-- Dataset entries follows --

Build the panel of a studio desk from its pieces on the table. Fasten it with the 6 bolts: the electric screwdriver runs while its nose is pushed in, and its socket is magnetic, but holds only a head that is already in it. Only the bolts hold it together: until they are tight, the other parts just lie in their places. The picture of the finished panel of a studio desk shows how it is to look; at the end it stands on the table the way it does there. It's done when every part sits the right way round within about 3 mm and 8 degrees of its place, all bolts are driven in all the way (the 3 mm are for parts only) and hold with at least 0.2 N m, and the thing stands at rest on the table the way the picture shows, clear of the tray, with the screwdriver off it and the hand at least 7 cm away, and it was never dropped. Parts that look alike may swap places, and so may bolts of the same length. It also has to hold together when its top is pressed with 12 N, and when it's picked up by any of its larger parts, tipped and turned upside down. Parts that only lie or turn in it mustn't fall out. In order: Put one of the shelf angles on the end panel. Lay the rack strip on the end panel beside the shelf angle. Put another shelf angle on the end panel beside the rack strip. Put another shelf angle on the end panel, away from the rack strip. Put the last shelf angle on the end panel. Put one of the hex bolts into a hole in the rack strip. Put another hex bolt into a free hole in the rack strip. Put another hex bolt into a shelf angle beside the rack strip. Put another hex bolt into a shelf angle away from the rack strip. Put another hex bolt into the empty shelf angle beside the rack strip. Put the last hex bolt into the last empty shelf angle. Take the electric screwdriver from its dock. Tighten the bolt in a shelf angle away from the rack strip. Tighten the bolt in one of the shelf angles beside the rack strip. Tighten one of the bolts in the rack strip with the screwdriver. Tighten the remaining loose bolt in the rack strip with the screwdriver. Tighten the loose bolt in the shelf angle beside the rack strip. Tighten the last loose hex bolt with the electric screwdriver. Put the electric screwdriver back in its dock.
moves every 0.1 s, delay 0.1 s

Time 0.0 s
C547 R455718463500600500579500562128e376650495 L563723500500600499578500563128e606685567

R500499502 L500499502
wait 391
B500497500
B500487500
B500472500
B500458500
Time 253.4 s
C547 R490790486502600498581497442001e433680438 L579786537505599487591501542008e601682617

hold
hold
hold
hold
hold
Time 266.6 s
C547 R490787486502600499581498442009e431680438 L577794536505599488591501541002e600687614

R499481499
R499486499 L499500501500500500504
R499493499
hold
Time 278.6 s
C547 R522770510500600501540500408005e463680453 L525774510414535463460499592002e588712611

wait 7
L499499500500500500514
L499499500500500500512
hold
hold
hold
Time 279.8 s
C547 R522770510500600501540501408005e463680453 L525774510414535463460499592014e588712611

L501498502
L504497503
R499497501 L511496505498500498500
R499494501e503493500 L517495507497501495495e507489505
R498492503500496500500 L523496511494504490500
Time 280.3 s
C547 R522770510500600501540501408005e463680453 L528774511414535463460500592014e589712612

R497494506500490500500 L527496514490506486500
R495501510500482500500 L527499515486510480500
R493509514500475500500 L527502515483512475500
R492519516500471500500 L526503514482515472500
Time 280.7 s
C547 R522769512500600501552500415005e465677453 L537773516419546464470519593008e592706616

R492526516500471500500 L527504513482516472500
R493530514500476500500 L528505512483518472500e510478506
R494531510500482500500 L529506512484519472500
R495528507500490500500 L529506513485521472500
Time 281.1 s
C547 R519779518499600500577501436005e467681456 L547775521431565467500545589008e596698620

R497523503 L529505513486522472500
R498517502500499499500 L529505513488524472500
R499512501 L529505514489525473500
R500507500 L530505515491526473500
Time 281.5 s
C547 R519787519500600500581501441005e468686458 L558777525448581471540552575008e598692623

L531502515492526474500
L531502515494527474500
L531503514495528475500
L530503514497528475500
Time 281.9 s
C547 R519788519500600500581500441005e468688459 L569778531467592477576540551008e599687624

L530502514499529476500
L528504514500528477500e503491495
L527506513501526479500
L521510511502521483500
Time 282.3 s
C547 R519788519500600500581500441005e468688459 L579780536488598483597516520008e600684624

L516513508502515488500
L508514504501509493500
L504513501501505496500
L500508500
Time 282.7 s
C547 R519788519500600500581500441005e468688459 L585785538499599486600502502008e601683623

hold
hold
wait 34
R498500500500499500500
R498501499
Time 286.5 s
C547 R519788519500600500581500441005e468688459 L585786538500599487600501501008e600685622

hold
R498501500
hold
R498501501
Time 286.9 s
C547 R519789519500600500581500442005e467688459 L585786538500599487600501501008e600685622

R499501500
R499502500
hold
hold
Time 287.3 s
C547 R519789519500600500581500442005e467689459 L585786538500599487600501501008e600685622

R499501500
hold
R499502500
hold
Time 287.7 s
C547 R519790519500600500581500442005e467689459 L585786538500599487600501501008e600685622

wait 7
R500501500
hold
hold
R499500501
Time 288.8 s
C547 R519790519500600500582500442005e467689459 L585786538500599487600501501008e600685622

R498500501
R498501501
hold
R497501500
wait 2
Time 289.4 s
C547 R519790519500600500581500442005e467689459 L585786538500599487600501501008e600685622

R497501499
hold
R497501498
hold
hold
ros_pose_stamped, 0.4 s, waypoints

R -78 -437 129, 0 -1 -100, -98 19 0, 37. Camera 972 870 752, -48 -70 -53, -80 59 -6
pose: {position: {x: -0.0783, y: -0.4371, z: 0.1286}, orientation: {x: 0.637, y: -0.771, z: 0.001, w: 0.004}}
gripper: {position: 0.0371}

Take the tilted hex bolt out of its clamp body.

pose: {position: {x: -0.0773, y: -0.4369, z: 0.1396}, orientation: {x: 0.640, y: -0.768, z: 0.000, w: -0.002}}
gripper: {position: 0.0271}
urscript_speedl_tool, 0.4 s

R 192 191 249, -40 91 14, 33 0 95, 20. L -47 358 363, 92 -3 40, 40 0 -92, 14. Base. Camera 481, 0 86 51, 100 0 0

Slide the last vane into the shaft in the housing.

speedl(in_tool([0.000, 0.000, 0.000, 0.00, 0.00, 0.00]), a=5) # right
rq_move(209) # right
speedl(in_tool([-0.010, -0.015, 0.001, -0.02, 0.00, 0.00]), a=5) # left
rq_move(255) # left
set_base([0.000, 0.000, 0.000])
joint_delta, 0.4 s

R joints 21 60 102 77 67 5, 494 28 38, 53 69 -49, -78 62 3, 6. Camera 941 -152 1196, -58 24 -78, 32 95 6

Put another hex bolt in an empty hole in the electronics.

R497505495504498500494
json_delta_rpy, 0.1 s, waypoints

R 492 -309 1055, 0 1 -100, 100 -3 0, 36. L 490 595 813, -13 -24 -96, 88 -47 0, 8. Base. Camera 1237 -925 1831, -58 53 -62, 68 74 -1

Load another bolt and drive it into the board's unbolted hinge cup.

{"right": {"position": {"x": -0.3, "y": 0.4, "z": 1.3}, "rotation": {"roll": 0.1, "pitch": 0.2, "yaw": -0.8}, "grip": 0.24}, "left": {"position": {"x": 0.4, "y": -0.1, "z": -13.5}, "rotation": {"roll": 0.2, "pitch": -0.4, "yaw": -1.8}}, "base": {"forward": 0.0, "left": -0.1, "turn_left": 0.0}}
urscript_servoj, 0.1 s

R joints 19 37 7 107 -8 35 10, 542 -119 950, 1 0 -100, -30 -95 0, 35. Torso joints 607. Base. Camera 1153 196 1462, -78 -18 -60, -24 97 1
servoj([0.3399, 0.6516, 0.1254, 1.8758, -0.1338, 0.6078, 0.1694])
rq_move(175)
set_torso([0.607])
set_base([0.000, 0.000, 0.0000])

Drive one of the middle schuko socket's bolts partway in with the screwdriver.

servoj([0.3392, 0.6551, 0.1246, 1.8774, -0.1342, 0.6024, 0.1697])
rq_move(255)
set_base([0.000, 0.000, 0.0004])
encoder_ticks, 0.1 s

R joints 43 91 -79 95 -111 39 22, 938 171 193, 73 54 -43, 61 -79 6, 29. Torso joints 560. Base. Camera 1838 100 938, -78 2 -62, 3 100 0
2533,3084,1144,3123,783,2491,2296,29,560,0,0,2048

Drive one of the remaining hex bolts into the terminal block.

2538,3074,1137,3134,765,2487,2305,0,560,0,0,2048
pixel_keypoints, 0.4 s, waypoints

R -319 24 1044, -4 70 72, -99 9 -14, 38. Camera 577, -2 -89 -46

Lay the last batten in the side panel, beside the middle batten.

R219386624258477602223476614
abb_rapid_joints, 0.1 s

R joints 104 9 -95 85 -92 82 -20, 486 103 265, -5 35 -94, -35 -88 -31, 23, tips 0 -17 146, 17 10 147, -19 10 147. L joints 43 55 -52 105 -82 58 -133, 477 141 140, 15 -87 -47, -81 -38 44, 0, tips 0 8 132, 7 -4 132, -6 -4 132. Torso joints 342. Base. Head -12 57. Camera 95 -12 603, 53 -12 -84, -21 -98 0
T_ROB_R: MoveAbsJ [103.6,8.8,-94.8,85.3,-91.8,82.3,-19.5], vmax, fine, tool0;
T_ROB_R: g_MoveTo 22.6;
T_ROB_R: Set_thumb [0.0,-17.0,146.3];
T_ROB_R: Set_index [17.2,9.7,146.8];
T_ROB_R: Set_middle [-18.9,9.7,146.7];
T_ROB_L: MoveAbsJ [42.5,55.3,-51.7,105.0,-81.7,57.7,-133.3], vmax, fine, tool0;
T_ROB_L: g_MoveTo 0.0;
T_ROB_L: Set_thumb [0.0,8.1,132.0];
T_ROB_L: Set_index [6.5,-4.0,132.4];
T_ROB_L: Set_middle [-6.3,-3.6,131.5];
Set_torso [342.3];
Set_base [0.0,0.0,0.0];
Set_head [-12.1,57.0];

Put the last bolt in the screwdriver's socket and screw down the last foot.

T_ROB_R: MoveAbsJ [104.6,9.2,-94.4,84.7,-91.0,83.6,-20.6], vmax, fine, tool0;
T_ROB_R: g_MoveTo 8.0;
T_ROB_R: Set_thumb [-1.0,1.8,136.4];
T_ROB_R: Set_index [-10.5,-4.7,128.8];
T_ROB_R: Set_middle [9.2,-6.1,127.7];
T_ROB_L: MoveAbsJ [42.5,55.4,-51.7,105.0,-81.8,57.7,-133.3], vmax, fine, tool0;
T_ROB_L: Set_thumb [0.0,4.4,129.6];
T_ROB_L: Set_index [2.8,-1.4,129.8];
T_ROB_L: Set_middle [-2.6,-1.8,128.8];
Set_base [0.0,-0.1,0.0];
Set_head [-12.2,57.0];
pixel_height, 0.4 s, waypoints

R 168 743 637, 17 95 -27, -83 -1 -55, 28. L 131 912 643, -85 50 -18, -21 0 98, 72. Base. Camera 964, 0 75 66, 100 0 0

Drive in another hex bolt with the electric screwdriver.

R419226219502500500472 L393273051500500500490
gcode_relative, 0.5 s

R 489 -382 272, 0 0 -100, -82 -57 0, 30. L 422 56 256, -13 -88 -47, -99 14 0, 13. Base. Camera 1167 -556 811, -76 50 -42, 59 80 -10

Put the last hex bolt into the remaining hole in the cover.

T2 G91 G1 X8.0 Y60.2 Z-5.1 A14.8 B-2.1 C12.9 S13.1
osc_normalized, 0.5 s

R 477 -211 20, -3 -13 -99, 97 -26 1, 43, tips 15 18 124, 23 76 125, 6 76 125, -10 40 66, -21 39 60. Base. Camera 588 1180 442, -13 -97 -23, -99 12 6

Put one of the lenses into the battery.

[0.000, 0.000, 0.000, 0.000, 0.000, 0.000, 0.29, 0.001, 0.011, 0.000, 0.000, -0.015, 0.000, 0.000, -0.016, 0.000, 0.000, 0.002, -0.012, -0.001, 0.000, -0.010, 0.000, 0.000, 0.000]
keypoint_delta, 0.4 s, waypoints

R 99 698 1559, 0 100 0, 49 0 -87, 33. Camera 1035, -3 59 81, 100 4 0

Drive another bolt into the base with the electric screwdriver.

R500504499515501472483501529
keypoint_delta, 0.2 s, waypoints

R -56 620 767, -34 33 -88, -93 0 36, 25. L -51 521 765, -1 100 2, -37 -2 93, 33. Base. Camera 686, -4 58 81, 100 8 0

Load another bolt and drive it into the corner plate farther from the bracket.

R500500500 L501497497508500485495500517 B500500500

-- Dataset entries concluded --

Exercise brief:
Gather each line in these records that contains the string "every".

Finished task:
Build the panel of a studio desk from its pieces on the table. Fasten it with the 6 bolts: the electric screwdriver runs while its nose is pushed in, and its socket is magnetic, but holds only a head that is already in it. Only the bolts hold it together: until they are tight, the other parts just lie in their places. The picture of the finished panel of a studio desk shows how it is to look; at the end it stands on the table the way it does there. It's done when every part sits the right way round within about 3 mm and 8 degrees of its place, all bolts are driven in all the way (the 3 mm are for parts only) and hold with at least 0.2 N m, and the thing stands at rest on the table the way the picture shows, clear of the tray, with the screwdriver off it and the hand at least 7 cm away, and it was never dropped. Parts that look alike may swap places, and so may bolts of the same length. It also has to hold together when its top is pressed with 12 N, and when it's picked up by any of its larger parts, tipped and turned upside down. Parts that only lie or turn in it mustn't fall out. In order: Put one of the shelf angles on the end panel. Lay the rack strip on the end panel beside the shelf angle. Put another shelf angle on the end panel beside the rack strip. Put another shelf angle on the end panel, away from the rack strip. Put the last shelf angle on the end panel. Put one of the hex bolts into a hole in the rack strip. Put another hex bolt into a free hole in the rack strip. Put another hex bolt into a shelf angle beside the rack strip. Put another hex bolt into a shelf angle away from the rack strip. Put another hex bolt into the empty shelf angle beside the rack strip. Put the last hex bolt into the last empty shelf angle. Take the electric screwdriver from its dock. Tighten the bolt in a shelf angle away from the rack strip. Tighten the bolt in one of the shelf angles beside the rack strip. Tighten one of the bolts in the rack strip with the screwdriver. Tighten the remaining loose bolt in the rack strip with the screwdriver. Tighten the loose bolt in the shelf angle beside the rack strip. Tighten the last loose hex bolt with the electric screwdriver. Put the electric screwdriver back in its dock.
moves every 0.1 s, delay 0.1 s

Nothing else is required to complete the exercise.